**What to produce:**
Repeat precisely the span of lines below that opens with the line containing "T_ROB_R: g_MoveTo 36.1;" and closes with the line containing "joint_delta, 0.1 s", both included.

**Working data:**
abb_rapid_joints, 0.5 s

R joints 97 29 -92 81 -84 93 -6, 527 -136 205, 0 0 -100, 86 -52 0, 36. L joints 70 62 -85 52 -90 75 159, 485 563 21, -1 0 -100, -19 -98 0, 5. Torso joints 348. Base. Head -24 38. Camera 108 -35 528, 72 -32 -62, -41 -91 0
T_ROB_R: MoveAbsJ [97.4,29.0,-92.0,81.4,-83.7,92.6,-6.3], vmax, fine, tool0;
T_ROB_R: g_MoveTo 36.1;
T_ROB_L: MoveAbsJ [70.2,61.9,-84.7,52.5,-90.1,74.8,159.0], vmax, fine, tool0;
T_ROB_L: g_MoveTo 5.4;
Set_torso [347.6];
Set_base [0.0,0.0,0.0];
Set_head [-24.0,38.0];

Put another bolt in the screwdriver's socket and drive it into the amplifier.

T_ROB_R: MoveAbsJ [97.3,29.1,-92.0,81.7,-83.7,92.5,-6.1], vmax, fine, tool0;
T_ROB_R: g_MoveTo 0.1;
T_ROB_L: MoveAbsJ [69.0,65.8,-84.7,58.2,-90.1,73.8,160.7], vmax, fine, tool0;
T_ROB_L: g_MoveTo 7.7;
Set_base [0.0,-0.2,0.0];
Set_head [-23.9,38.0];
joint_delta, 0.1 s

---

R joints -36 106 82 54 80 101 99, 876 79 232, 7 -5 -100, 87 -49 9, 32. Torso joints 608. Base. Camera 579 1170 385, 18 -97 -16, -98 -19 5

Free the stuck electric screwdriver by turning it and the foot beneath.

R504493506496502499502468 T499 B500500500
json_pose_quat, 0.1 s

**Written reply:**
T_ROB_R: g_MoveTo 36.1;
T_ROB_L: MoveAbsJ [70.2,61.9,-84.7,52.5,-90.1,74.8,159.0], vmax, fine, tool0;
T_ROB_L: g_MoveTo 5.4;
Set_torso [347.6];
Set_base [0.0,0.0,0.0];
Set_head [-24.0,38.0];

Put another bolt in the screwdriver's socket and drive it into the amplifier.

T_ROB_R: MoveAbsJ [97.3,29.1,-92.0,81.7,-83.7,92.5,-6.1], vmax, fine, tool0;
T_ROB_R: g_MoveTo 0.1;
T_ROB_L: MoveAbsJ [69.0,65.8,-84.7,58.2,-90.1,73.8,160.7], vmax, fine, tool0;
T_ROB_L: g_MoveTo 7.7;
Set_base [0.0,-0.2,0.0];
Set_head [-23.9,38.0];
joint_delta, 0.1 s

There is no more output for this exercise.